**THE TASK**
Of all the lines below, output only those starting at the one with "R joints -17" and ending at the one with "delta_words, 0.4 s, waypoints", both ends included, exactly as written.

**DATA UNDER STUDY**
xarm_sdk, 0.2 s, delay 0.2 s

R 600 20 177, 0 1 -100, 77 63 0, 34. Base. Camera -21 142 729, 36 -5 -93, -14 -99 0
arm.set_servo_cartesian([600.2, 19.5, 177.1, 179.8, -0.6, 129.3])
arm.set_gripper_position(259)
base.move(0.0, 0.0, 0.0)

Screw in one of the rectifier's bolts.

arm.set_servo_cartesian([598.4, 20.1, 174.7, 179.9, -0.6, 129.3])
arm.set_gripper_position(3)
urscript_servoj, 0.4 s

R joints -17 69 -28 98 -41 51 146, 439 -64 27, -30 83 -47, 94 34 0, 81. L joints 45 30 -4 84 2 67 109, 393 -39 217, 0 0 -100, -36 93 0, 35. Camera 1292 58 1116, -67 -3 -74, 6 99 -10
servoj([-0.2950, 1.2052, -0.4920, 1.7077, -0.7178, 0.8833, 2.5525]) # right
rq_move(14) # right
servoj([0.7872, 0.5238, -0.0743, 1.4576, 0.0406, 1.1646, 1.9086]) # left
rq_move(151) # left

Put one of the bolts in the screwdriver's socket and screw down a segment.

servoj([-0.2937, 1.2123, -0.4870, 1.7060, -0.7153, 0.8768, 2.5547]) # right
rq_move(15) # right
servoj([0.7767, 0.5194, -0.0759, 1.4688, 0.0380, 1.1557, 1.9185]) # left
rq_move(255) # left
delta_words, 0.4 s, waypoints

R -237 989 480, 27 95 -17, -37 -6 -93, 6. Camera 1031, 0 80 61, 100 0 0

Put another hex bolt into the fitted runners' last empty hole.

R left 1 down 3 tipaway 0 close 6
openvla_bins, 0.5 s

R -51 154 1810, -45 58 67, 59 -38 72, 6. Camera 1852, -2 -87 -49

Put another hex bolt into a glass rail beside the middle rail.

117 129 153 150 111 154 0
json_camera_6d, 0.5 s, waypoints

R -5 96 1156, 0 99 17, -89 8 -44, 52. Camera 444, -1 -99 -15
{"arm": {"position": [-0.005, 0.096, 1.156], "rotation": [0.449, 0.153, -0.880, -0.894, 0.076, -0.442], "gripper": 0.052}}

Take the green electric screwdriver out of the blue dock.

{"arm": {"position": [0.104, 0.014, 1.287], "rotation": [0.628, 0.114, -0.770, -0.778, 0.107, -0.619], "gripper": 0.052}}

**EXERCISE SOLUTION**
R joints -17 69 -28 98 -41 51 146, 439 -64 27, -30 83 -47, 94 34 0, 81. L joints 45 30 -4 84 2 67 109, 393 -39 217, 0 0 -100, -36 93 0, 35. Camera 1292 58 1116, -67 -3 -74, 6 99 -10
servoj([-0.2950, 1.2052, -0.4920, 1.7077, -0.7178, 0.8833, 2.5525]) # right
rq_move(14) # right
servoj([0.7872, 0.5238, -0.0743, 1.4576, 0.0406, 1.1646, 1.9086]) # left
rq_move(151) # left

Put one of the bolts in the screwdriver's socket and screw down a segment.

servoj([-0.2937, 1.2123, -0.4870, 1.7060, -0.7153, 0.8768, 2.5547]) # right
rq_move(15) # right
servoj([0.7767, 0.5194, -0.0759, 1.4688, 0.0380, 1.1557, 1.9185]) # left
rq_move(255) # left
delta_words, 0.4 s, waypoints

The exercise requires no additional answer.